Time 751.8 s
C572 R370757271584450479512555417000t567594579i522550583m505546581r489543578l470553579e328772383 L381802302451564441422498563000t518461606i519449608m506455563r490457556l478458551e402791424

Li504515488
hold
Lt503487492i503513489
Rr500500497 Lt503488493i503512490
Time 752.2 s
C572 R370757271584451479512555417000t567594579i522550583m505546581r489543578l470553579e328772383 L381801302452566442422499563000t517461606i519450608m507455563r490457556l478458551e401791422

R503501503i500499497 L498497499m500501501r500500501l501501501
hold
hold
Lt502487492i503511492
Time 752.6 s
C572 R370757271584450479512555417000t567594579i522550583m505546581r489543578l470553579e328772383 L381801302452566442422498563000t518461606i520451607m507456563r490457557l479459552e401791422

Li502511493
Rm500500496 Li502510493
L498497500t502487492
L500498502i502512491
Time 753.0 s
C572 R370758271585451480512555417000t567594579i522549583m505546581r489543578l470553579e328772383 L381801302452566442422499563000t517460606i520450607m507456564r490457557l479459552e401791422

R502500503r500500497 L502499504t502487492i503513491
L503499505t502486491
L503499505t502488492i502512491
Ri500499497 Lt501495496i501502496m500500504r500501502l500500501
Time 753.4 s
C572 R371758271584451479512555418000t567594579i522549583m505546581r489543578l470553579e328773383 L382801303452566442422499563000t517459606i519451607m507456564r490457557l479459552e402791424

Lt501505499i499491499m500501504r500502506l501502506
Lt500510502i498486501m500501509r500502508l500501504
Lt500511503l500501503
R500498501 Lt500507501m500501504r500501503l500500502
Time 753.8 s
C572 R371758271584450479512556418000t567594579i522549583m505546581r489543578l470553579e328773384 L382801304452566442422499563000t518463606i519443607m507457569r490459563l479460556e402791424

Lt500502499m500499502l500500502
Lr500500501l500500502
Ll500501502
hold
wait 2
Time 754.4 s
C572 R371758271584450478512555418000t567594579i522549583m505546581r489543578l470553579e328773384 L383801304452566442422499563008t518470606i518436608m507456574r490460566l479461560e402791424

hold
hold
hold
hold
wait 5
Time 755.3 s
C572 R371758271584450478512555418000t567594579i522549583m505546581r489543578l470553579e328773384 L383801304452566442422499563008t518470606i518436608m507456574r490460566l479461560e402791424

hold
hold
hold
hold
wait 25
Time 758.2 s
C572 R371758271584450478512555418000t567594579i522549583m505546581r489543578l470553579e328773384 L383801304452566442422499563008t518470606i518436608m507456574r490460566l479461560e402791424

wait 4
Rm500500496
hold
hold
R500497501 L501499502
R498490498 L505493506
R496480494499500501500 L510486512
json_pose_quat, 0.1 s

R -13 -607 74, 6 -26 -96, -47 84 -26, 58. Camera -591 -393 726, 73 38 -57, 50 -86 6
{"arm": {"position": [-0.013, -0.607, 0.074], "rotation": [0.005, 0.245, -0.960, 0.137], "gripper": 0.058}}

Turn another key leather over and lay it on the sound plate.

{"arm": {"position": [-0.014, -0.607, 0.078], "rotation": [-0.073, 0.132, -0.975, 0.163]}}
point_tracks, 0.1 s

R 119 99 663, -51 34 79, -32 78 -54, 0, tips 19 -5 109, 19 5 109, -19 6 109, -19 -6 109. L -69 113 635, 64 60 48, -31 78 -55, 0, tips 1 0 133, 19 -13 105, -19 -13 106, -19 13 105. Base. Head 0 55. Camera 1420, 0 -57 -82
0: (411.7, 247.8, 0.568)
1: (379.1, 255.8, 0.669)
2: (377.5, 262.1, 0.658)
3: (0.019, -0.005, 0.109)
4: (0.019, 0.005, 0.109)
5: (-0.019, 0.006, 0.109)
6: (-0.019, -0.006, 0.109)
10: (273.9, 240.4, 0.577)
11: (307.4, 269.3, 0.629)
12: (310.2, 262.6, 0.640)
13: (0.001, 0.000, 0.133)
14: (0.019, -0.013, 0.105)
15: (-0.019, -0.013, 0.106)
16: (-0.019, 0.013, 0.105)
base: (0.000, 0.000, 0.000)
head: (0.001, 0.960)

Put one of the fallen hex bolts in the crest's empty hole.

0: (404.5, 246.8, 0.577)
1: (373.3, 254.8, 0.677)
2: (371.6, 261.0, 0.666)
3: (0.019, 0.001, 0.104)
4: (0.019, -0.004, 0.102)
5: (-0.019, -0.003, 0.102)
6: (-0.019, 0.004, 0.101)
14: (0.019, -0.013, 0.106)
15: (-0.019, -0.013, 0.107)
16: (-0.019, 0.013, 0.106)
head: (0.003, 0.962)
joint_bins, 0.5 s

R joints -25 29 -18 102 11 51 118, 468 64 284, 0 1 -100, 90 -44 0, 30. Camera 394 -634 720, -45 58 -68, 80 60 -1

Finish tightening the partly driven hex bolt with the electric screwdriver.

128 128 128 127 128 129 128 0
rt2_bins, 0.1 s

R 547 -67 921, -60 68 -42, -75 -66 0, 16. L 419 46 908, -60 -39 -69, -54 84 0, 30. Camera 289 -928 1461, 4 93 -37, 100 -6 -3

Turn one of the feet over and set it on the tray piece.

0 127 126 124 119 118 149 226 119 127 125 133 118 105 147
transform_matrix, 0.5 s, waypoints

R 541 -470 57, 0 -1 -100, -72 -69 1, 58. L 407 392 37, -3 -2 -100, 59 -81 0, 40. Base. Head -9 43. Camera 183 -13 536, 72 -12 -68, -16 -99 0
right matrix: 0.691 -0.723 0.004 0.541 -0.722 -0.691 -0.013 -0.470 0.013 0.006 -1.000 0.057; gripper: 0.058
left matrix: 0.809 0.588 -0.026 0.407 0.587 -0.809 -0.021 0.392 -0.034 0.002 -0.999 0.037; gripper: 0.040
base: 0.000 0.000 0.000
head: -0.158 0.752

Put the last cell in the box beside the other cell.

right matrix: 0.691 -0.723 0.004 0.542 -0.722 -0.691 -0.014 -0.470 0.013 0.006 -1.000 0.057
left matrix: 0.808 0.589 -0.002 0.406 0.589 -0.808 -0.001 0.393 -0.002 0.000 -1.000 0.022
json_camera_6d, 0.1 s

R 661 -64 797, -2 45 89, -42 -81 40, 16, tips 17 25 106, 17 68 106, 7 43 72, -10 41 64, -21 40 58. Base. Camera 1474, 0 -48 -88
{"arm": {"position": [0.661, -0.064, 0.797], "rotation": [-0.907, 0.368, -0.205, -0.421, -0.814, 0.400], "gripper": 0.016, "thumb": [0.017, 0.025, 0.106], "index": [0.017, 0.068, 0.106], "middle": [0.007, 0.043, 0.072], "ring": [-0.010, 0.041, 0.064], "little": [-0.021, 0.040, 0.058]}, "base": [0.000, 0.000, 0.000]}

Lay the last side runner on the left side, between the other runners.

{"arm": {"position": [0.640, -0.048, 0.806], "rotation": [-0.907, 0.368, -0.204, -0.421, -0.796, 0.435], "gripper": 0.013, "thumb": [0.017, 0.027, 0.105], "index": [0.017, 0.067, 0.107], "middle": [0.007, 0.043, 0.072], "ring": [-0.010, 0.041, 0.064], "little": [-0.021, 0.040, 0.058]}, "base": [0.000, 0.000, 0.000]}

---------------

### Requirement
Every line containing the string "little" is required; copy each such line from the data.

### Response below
{"arm": {"position": [0.661, -0.064, 0.797], "rotation": [-0.907, 0.368, -0.205, -0.421, -0.814, 0.400], "gripper": 0.016, "thumb": [0.017, 0.025, 0.106], "index": [0.017, 0.068, 0.106], "middle": [0.007, 0.043, 0.072], "ring": [-0.010, 0.041, 0.064], "little": [-0.021, 0.040, 0.058]}, "base": [0.000, 0.000, 0.000]}
{"arm": {"position": [0.640, -0.048, 0.806], "rotation": [-0.907, 0.368, -0.204, -0.421, -0.796, 0.435], "gripper": 0.013, "thumb": [0.017, 0.027, 0.105], "index": [0.017, 0.067, 0.107], "middle": [0.007, 0.043, 0.072], "ring": [-0.010, 0.041, 0.064], "little": [-0.021, 0.040, 0.058]}, "base": [0.000, 0.000, 0.000]}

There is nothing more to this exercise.